Mistral AI has introduced the new generation of its flagship model dubbed Mistral Large 2, which succeeds the previous version with enhanced capabilities. The French AI startup’s new large language model (LLM) is designed to improve on the performance of its predecessors when it comes to code generation, mathematics, and reasoning. The firm also claims Mistral Large 2 offers stronger multilingual support and advanced function calling features.
The LLM also features a 128k context window and supports multiple languages, including French, German, Arabic, Mandarin and Hindi in addition to 80 coding languages such as Python, Java, C, C++, JavaScript, and Bash. The model is tailored for single-node inference and is equipped with 123 billion parameters, allowing it to handle large throughput on a single node.
Mistral Large 2 is available under the Mistral Research License for research and non-commercial use, while commercial deployment requires a Mistral Commercial License. The LLM sets benchmarks in performance and cost-efficiency, achieving an accuracy of 84% on massive multitask language understanding (MMLU) evaluation, said the company.
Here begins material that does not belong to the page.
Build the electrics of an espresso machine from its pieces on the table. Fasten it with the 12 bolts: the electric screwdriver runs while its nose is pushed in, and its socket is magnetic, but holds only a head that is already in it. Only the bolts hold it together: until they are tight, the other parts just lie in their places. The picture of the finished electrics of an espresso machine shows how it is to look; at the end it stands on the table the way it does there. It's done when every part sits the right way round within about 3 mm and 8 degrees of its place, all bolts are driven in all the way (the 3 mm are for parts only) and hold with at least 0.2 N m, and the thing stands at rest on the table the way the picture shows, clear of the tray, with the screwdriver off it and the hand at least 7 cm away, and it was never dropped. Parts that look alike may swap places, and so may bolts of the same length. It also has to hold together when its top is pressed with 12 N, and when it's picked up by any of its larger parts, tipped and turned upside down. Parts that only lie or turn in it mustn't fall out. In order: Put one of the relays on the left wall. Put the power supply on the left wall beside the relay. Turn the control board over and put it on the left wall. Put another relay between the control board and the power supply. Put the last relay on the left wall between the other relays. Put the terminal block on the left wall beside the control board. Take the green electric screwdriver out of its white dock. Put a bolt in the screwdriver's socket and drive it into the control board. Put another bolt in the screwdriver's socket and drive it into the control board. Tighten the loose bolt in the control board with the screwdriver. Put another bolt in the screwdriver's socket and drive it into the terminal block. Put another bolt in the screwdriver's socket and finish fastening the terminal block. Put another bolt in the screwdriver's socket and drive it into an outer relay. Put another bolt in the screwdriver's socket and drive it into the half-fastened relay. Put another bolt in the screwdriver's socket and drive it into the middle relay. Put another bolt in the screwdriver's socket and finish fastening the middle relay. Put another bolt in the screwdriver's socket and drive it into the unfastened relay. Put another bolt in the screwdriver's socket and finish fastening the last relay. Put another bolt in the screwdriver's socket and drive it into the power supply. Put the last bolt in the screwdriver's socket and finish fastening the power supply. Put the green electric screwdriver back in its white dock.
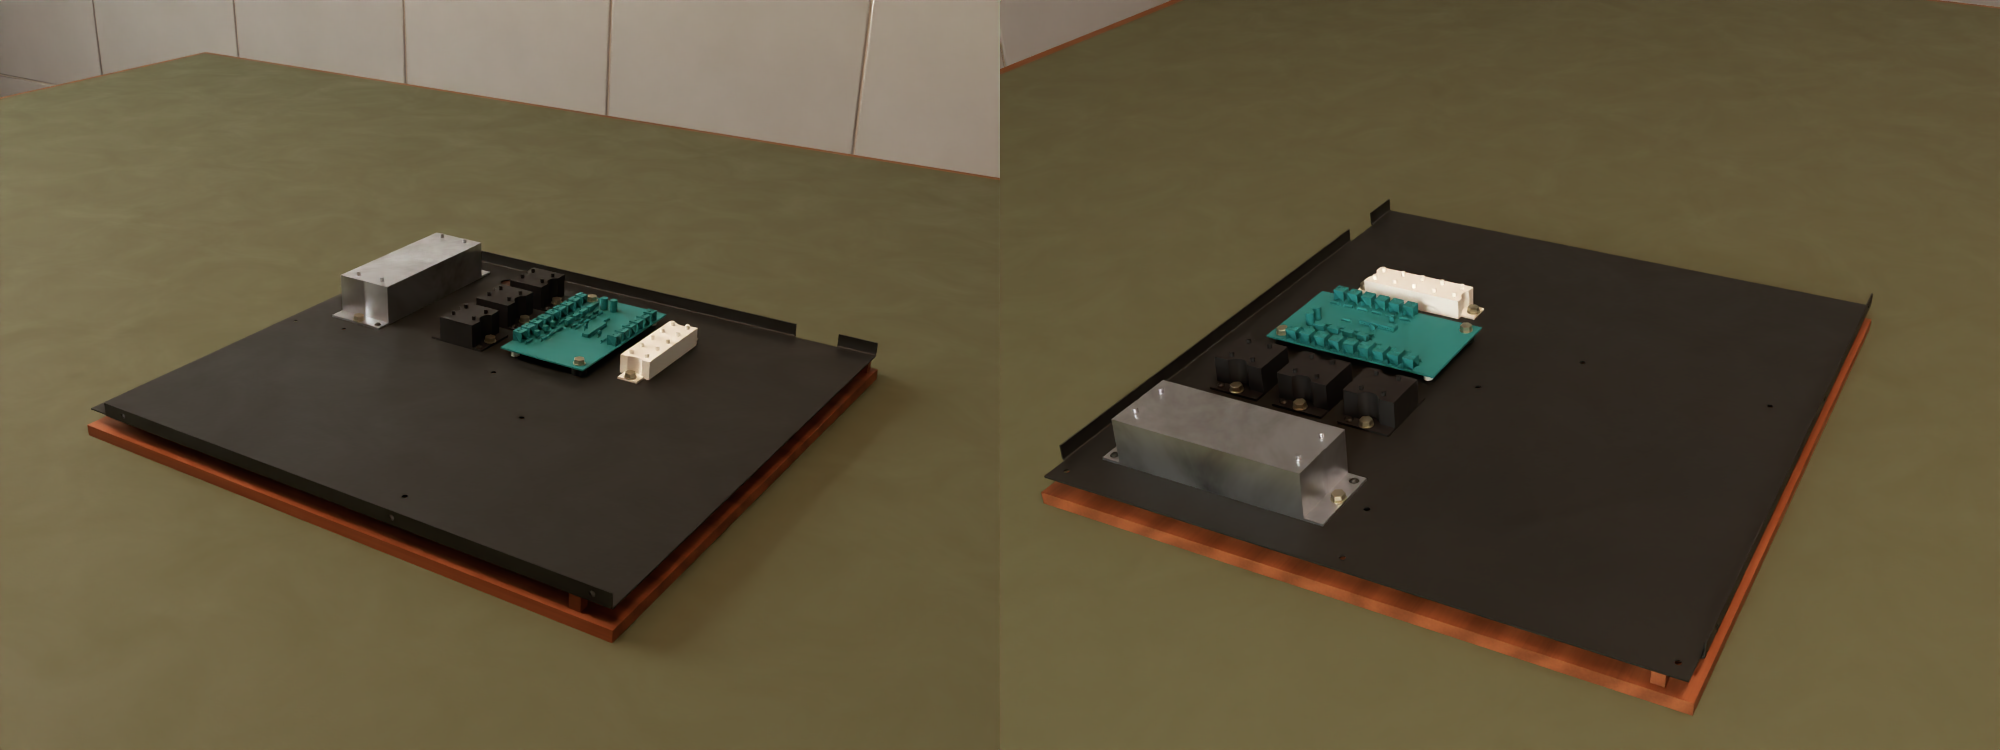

Additionally, Mistral Large 2 has been designed to deliver improvements in code generation and reasoning, outperforming its predecessor and performing comparably to leading models such as GPT-4o, Claude 3 Opus, and Llama 3 405B.
Greater reasoning capabilities for Mistral Large 2 compared to predecessors
Significant efforts, too, have been made to enhance the model’s reasoning capabilities, reducing its tendency to generate incorrect or irrelevant information. As such, Mistral Large 2 has been fine-tuned for accuracy using mathematical benchmarks, among others, and is better at following instructions and managing long multi-turn conversations. The model also maintains concise output for business applications.
The new model also excels in handling multilingual documents, Mistral claimed, and has been trained on extensive multilingual data. It features improved function calling and retrieval skills, making it suitable for complex business applications.
Mistral Large 2 can be accessed on la Plateforme under the name mistral-large-2407, available in version 24.07. It can be tested on le Chat and is also accessible on HuggingFace. Its creator company added that it is consolidating its offerings to focus on Mistral Nemo and Mistral Large as general-purpose models, and Codestral and Embed as specialist models. Fine-tuning capabilities are now available on la Plateforme for Mistral Large, Mistral Nemo, and Codestral.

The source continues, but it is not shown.